Envenomation caused by E. c. sochureki has long been recognized as extremely challenging by the clinicians in northwestern India [15,16]. However, the reasons underlying the observed clinical complications and low efficacy of IPAV have not been previously identified. Through bio-molecular assays, we provide evidence and attempt to fill key knowledge gaps on variations in the venom proteomes within the subspecies. The venom is vasculotoxic and causes VICC [20], acute kidney injury [21], and local complications as the predominant clinical manifestations, suggesting the action of SVMPs, PLA₂s, SVSPs, and LAAOs. Venoms from all three locations (ECS-SA, ECS-BA, and ECS-PO) had similar RP-HPLC elution profiles, but the relative protein composition and abundance varied. However, all venoms were dominated by SVMPs, followed by PLA₂, SVSPs, and LAAOs. SVMPs were present in multiple RP-HPLC fractions, suggesting the presence of multiple isoforms of the toxin in the venoms. SVMP is also a toxin family that is poorly neutralized by IPAV. SVMPs occur as structural variants (PI, PII, and PIII), each exhibiting diverse functions, including haemorrhagic effects, fibrinogenolytic effects, factor X, prothrombin activation, and inhibition of platelet aggregation.
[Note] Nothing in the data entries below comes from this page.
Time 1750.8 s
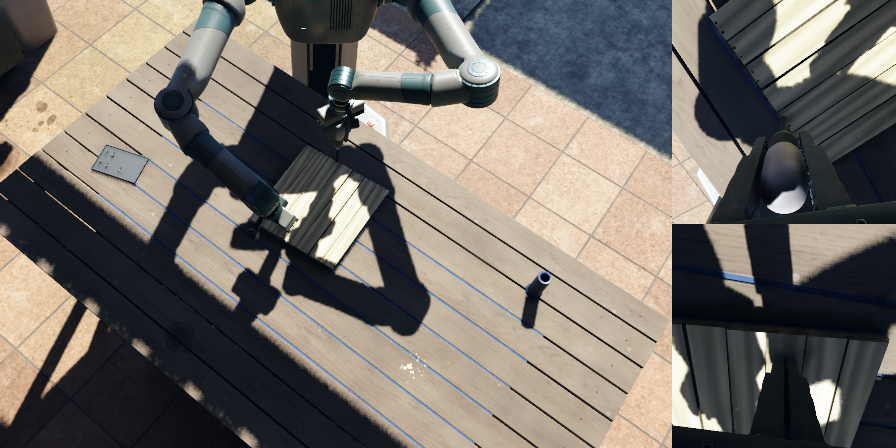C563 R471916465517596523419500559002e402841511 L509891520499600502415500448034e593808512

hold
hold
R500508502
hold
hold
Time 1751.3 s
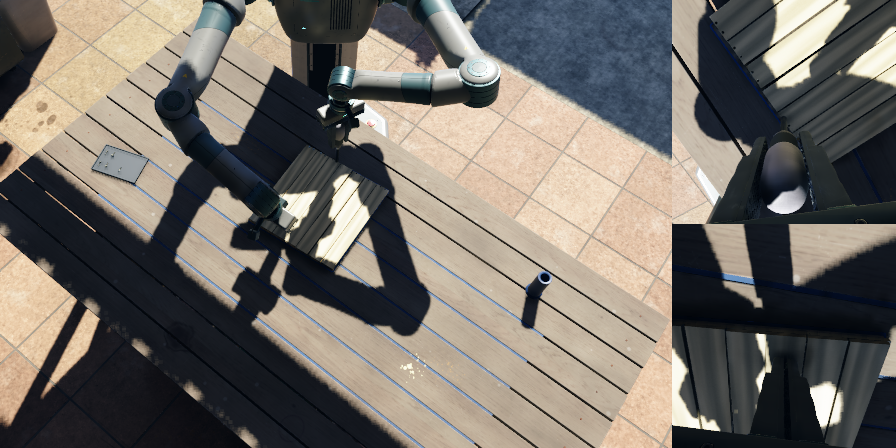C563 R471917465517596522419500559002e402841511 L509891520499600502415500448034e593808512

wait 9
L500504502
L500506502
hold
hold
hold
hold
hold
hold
Similarly, SVSPs are thrombin-like enzymes and show fibrinogenolytic activities analogous to thrombin and are typically found in viperid venoms [22]. Clinical observations made on envenomed patients from northwestern India underscore the role of SVMP-dominated venom pathophysiology [23]. Specifically, the observed prolonged hypofibrinogenemia persisting >7 days in ECS envenoming resulting in delayed bleeding and hematomas [15] might be explained by possible fibrinogenolytic activity of SVMPs [23] and SVSPs [24].
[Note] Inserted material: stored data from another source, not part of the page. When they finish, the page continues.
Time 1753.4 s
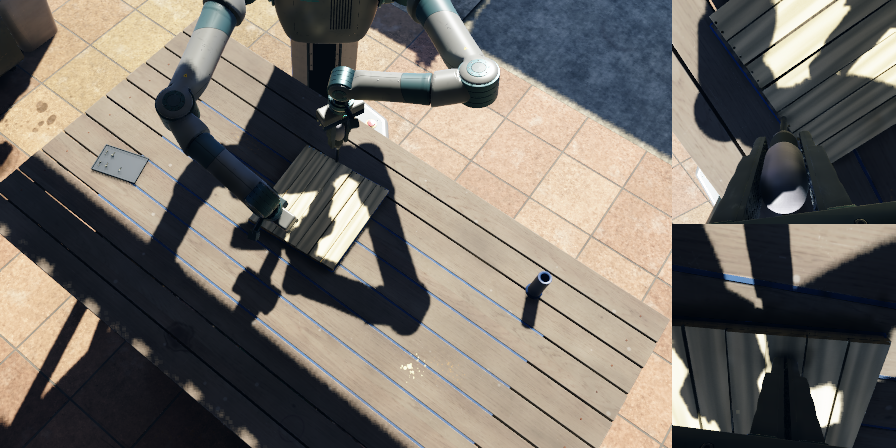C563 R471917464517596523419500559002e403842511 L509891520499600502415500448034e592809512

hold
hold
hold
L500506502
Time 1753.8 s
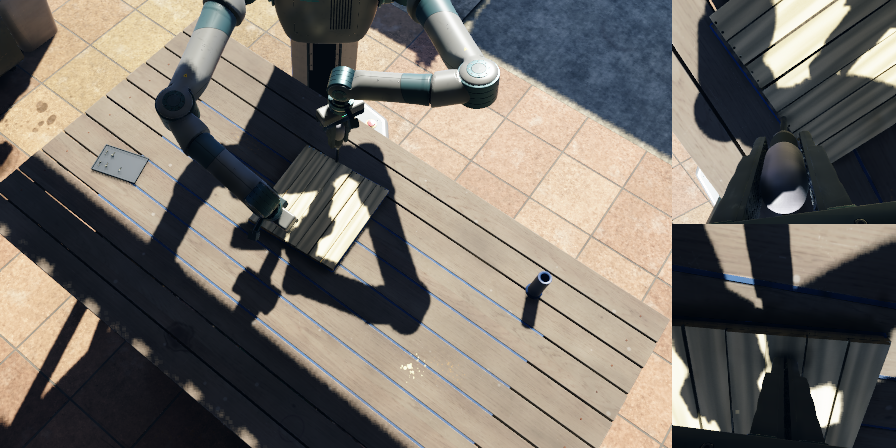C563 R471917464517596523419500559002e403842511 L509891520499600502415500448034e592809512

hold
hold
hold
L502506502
The previously reported ECC venom proteome from Rajasthan [9] was based on a pooled sample of ten individual venoms, but specific collection sites were not mentioned. Their analysis showed a predominance of PLA₂ (61.9%), followed by LAAO (12.6%), SVSPs (7%), and SVMPs (3%). In contrast, our proteomes showed marked compositional differences. The venom proteomes from this study aligned with proteomes of the species that were reported from Iran [25] and with the transcriptomics evidence reported from the UAE [26]. These differences could possibly be attributed to differences in the sample locations, workflow used for data acquisition, the databases used for proteome annotation, and regional or temporal variation in the venom samples. In addition, because individuals from the ECS-BA population were consistently smaller than those from the other regions in our study, ontogenetic influences on venom composition cannot be excluded as a potential contributor to the observed site-specific differences and may constitute a confounding factor. Addressing these will require future studies based on size-matched sampling and individual-level venom analyses prior to population-level comparisons.

A comparison of ECC venoms from Goa, Rajasthan, and Tamil Nadu [2] and ECS venoms analyzed in this study showed SVMPs and PLA₂ as the dominant toxin families. However, ECC venom from Tamil Nadu had lower SVMP abundance (23.06%) and higher snaclec levels (32.98%) than those in the ECS venoms. Since IPAV is produced using ECC venom from Tamil Nadu, these compositional differences might impose limitations on the efficacy in neutralizing the venom toxins. The neutralization profiles of ECS-SA, ECS-BA, and ECS-PO venoms had similar binding profiles with IPAV. All three venom groups showed pronounced dose-dependent neutralization patterns for PLA₂ and SVMP-III. This could have resulted from the strong immunogenicity of these toxin families, which results in their antibodies being represented in large amounts in IPAV. SVMP-II and SVSP showed weak interaction with the antivenom, even at the highest antivenom ratios. This could either mean suboptimal antibody representation in IPAV or species-level differences in the toxin epitopes that may have impacted the antigen–antibody interactions. Among the three samples, ECS-SA showed the most rapid and extensive neutralization response, suggesting higher antigen–antibody compatibility, whereas ECS-PO retained detectable levels of metalloproteases and serine proteases even at elevated antivenom concentrations. ECS-BA had partial persistence of SVMP-II and SVMP-III, with the highest antivenom levels. In contrast, LAAO, snaclec, and aminopeptidases remained consistently low in all the ratios and populations, indicating efficient neutralization even at lower antivenom levels.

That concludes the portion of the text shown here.